I woke up Wednesday morning and walked down the hall to the kitchen for breakfast. There were plenty of really interesting people to talk to of a wide variety of ages. The kitchen itself was clean and colorful with lots of room for eating. The staff prepares the batter, and leaves batter, a spatula and oil next to the cooking surface, as well as setting out breads, jellies and butter. (There’s a fridge available for guests if you want to buy milk or snacks; otherwise, there’s free hot water, coffee, tea and hot cocoa) You enter the kitchen, walk past the computers available for public use (codes available for purchase at the front desk for $1 for 12 minutes, $5 for 60 minutes; wireless for your own computer is free) and help yourself to the utensils and silverware, pour yourself pancake batter and wait for it to cook, then sit down and eat with whomever you want. Afterwards, you do your own dishes. It’s very civilized and friendly; very little makes a day start off as good as fresh pancakes do…

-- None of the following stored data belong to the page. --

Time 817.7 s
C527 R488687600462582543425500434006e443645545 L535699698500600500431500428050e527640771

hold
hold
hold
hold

I had been planning on visiting the Zoo’s new Animal Park, since I’d heard good things about it—but Wednesday morning it suddenly dawned up me that it is difficult to access by public transit, being rather from from downtown, and that the tour which might have made it possible to go didn’t operate on Wednesday. I was a little disappointed, but I opted to go back to the zoo and walk around there. After all, it’s been a long time since I’ve visited a zoo….. I did toy with going to Seaworld instead, but decided against it in the end.

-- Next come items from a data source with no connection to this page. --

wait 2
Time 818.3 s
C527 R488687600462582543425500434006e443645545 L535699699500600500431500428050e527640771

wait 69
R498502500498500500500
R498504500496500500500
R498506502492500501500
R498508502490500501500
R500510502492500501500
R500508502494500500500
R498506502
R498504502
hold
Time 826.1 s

I walked a few blocks and caught the 7 towards the zoo. Make sure you have quarters on you—the buses don’t give change, and $2.25 per ride adds up! The bus ride was longer than I’d guessed (glad I didn’t try walking!) but easy- they announce the stop name at each stop. I was a little disoriented when I got off the bus, because I had anticipated being on the same side of the street as the zoo, but once I figured out that I needed to cross, I got my mental map all straightened out. I had bought my entrance ticket already, seeing as the hostel front desk sells discount tickets, so I walked right in.

I began at the koalas, and started to work my way around; although the zoo is teeming with animals, it wasn’t until my camera battery began to die that I put it away and was struck by the incredible variety and beauty of the natural world.

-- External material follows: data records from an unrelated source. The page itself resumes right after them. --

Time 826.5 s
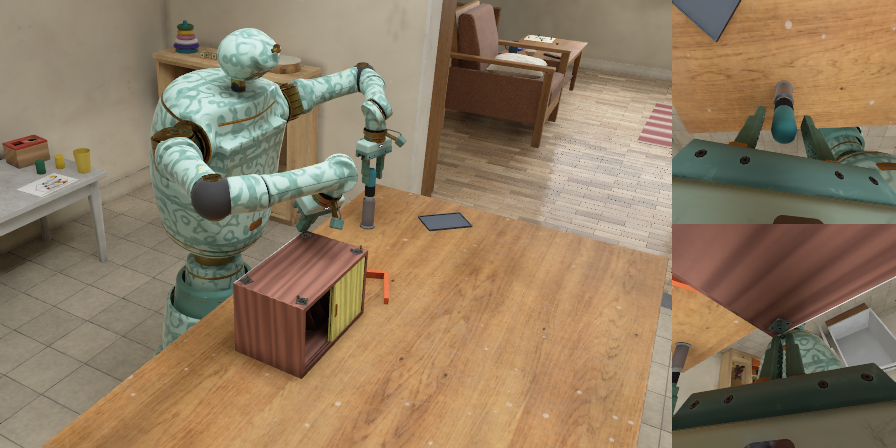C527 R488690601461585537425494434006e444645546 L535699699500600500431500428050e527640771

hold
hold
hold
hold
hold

Around 11:30, after a full morning of walking around, I broke
for lunch—and realized that I’d forgotten to bring some with me, as my family is accustomed to doing when we visit parks. I ate the veggie burger at Sydney’s--- don’t. Aside from being overpriced ($9.02 for a veggie burger and fries?), which I’d expected, it was also absolutely terrible, but being a hungry vegetarian at the zoo hadn’t presented many options….

After lunch, I took the guided bus tour (included with admission), and was pleasantly surprised by how much I enjoyed it! Leslie really knew what she was talking about and it was nice to be able to sit and take in more of the zoo. Afterwards, I went back to find the monkeys and the tigers, browsed the gift shops (I love seeing the kitschy things that some people buy), and then left to go back to the hostel around 4:30 PM. The 7 comes every 15 minutes, and once again, I had no problems.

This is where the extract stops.